Nevertheless, she stressed that Vietnamese workers have the right to request the equipment to protect themselves during the work. Though the equipment is really costly, and they make nothing if compared with the values of the high-technology products sold on the market.

China says “no” to hazardous industries, how about Vietnam?

The development and integration center has also pointed out that though having to work in the hazardous environment, Vietnamese workers only receive modest pay.

China was once the ideal destination for the global electronics manufacturers, who only had to pay $90 a month to every worker.

However, things are getting quite different.

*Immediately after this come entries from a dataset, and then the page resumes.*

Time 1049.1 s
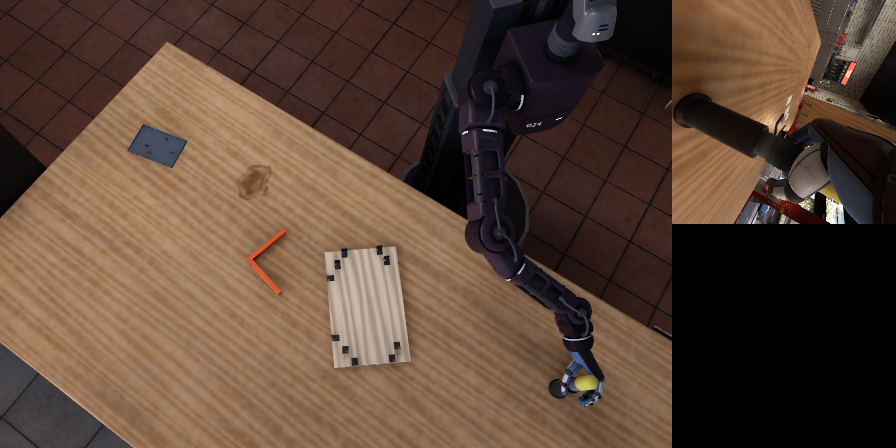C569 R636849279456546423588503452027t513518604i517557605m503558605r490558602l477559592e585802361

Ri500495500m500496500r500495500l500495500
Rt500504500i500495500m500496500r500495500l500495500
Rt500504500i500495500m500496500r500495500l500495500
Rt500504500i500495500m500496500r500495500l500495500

As the economy has got improved and living standards have been upgraded, Chinese have become more demanding.

According to Huong, China now tries to put hazardous waste outside its territory, doesn’t want hazardous industries, and wants higher salaries for workers.

“These are the reasons behind the global electronics groups’ leave for Vietnam,” Huong said. “The expected profits to be made in China have become less attractive.”

Vietnam has received a series of huge investment projects in the high technology sectors in recent years, from the Intel’s project in HCM City, worth billions of dollars, to Samsung’s two big projects in Bac Ninh and Thai Nguyen provinces, or Canon’s and Panasonic’s.

Samsung once built up its biggest smart phone factory in China to take full advantage of the low labor cost in the country. However, it later has decided to relocate its factories to Vietnam, because the Chinese high economic growth rate has led to the Chinese higher salaries.

The global electronics group, which saw the profits drop because of the increased salaries in China, have together with Nokia Oyj and Intel Corp-- decided to move to Vietnam, where the labor cost is just 1/3 of that in China.